Thursday, July 9, 2015

Dear Akron




Dear Akron,

     I don't know if you have noticed, but I am kind of in love with you.

     Right now, I am in tears. I am hearbroken. I am at a loss for words.

     I came here because of the trees. Every time I crossed that bridge leading into my neighborhood I could feel my heart slow down a little. As the shade of the towering canopy followed me down hill I could feel the stress of my day slowly fade.

     I deliberately had my children here, raised them here. I taught them to love the bricked roads, the crooked streets, the quirky way the city lives it's life, and most importantly I taught them to love the trees.

     If you go up onto the rooftop of the tallest building downtown and turn your eyes to where I live all you see is green. That sea of green will give you an instant jolt of calmness. Go look. Go feel. It's there waiting for you. As you take it all in remember, that vast space is shrinking. It will fade from sight if you let it.




     Unfortunately here at home, where I have to be every morning and every evening, there is nothing special left to see. Frankly, there is nothing worth looking at. I see nothing outside my windows but my neighbor's house. This isn't why I bough a house here.
   
     In my house there are no curtains in the rooms that face the front street. We bought the biggest windows we could afford so we could surround ourselves with trees. Living here was akin to living in the forest. It was the reason why we wanted to stay here as long as we possibly could. We raised seven children here. We thought that we would get to watch our grandchildren run down these streets, each of them in awe of the majestic giants their parents loved.

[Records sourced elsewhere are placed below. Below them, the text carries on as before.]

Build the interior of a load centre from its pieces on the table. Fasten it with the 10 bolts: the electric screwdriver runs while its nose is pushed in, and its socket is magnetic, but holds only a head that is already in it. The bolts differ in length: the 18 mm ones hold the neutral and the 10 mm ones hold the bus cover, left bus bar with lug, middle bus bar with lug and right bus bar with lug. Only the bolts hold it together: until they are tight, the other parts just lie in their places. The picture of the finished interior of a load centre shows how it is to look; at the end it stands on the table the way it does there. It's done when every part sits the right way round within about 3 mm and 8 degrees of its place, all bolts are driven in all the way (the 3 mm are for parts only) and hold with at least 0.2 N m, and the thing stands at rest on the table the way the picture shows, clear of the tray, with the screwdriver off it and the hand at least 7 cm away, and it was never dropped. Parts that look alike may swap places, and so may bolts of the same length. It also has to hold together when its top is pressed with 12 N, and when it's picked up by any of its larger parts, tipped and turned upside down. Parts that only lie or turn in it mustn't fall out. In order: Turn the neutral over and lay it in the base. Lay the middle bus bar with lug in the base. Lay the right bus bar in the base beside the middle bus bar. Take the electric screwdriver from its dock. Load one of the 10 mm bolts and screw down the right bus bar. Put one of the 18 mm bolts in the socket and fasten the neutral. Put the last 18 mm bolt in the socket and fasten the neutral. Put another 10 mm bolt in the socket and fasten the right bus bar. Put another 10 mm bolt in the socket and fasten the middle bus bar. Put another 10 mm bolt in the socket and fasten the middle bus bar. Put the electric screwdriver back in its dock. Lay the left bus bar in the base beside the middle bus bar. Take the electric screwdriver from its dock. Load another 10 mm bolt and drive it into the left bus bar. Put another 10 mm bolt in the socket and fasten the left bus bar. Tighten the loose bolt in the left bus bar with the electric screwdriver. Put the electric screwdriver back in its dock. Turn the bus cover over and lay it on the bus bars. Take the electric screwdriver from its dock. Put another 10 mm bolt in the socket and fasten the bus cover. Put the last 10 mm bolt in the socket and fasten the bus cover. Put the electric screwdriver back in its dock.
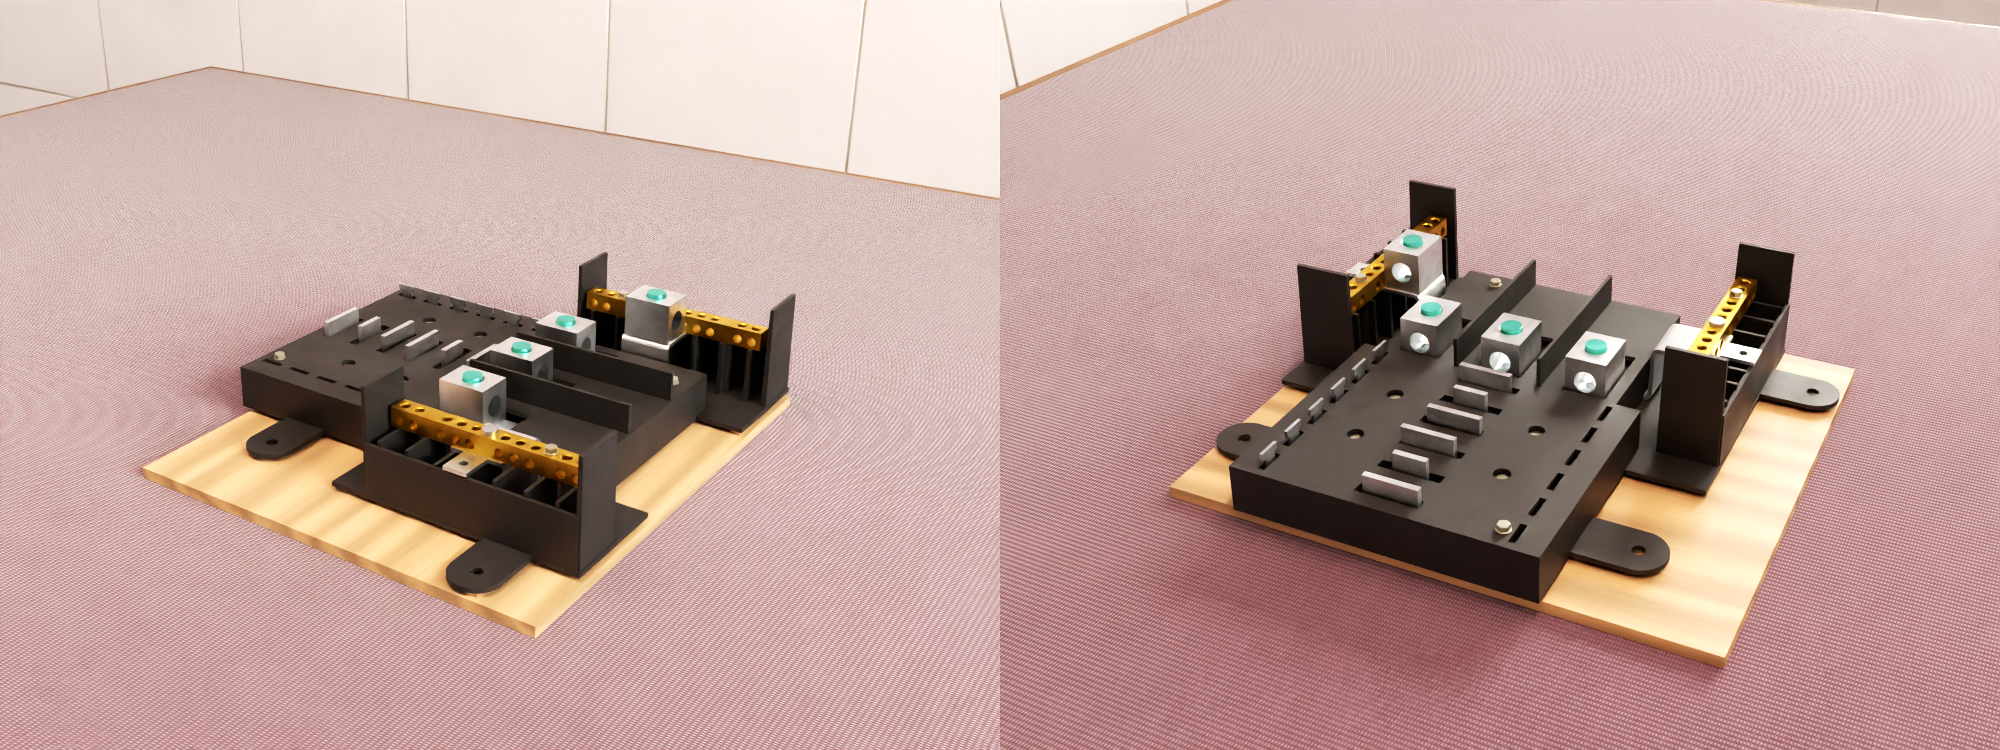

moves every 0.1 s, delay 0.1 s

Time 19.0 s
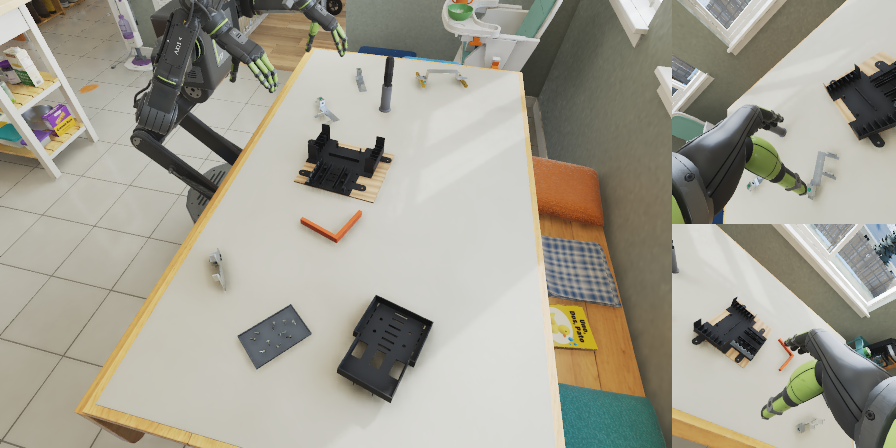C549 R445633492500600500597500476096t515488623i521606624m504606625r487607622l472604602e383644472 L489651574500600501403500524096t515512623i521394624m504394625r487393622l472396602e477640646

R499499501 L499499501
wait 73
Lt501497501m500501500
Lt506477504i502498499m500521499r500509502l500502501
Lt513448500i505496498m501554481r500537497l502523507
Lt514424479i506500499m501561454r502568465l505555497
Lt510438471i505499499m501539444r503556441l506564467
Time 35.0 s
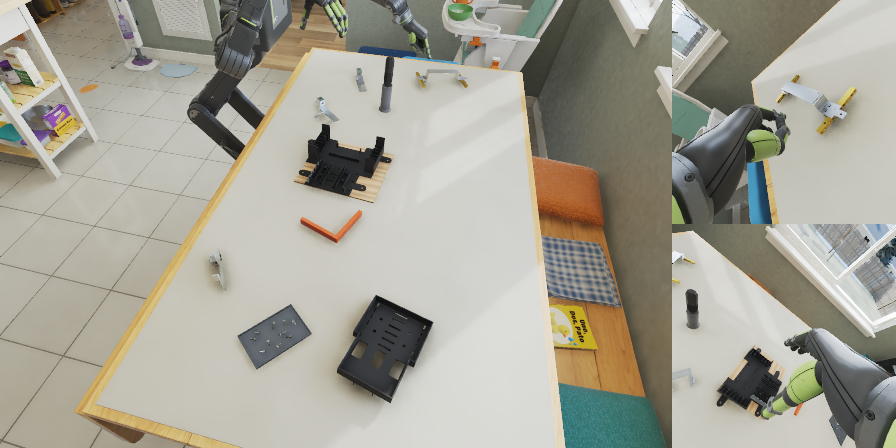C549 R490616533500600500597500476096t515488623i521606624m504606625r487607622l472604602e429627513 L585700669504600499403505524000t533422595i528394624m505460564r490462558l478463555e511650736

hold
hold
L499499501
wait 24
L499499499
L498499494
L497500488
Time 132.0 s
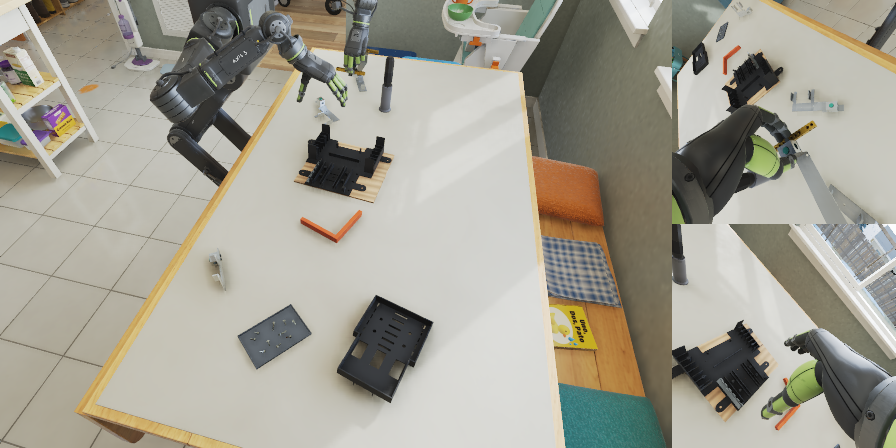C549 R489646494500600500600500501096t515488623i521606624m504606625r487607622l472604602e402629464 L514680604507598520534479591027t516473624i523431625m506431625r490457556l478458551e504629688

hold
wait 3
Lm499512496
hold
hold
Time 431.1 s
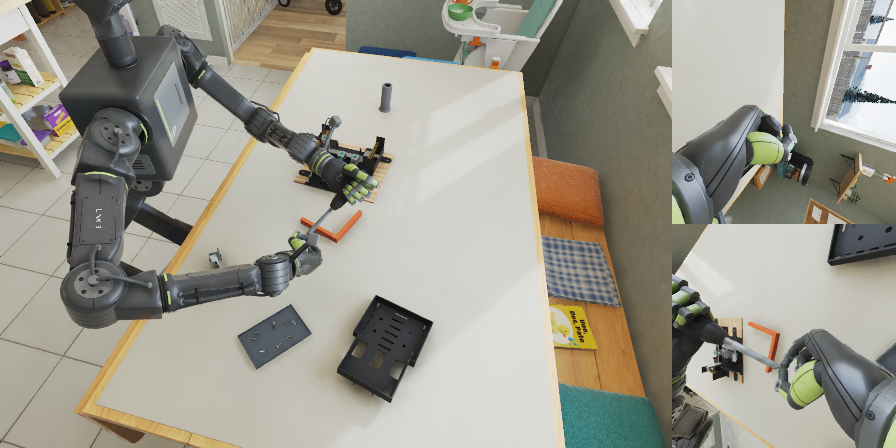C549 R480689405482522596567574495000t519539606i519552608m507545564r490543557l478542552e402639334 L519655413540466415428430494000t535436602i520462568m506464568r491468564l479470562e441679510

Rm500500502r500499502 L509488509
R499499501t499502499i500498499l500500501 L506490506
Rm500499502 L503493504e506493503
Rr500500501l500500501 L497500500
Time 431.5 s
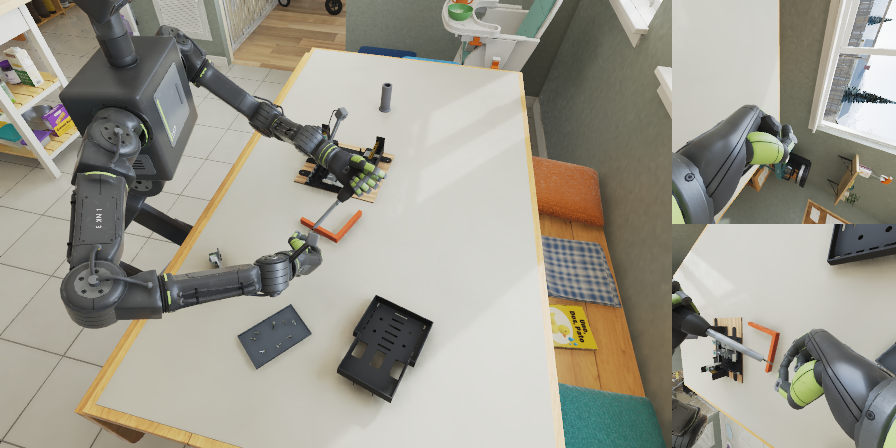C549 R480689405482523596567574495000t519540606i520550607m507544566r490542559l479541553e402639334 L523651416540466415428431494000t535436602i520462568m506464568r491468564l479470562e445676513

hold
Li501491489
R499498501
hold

My beautiful Akron, the one I have fought so hard to woo, the one I have been so diligent to represent, you have broken me today. I can't go out my door without touching the bottom of the world. I cannot think of my home without crying. I feel restless and angry. I feel like you have allowed strangers into my home, allowed them to ransack it, and then when I complain about what has been done, you tell me to be quiet, to calm down because you have a plan.

Your plan does not include these trees. Your plan does not include the elegant giants that buffer the winds and cool the streets.
     When storms manage to uproot one of our trees the neighborhood mourns. Right now, we are in shock. There might be a person or two who doesn't care, but most of us are dumbstruck. We know that no matter what we say or what we do this deforestation will continue until every tree on every street is cut down and replaced by a smaller, weaker lot.

     Little by little we are realizing that what we prized won't be here for much longer. If taking away fifteen percent of the trees in one street doesn't bother you, then taking away fifteen percent of the trees in our neighborhood won't cause you any grief either.

     Why should it. You don't live here. It's not your problem. You are right. It isn't your problem yet, but it will be. See, this starts here and moves outwards. We were seen as a small, insignificant neighborhood tucked in between larger places. You thought no one would care. You did it before to another pocket of houses, and when they didn't cry out you thought that we would be doing the same.

     Akron, am I not you? Do you not care what I think? Don't you want to hear my voice?

     If you were a human and I were in love with you I would take what you have done and how you have treated me as a sign that you do not want me around any more. It's almost as if you don't even need me.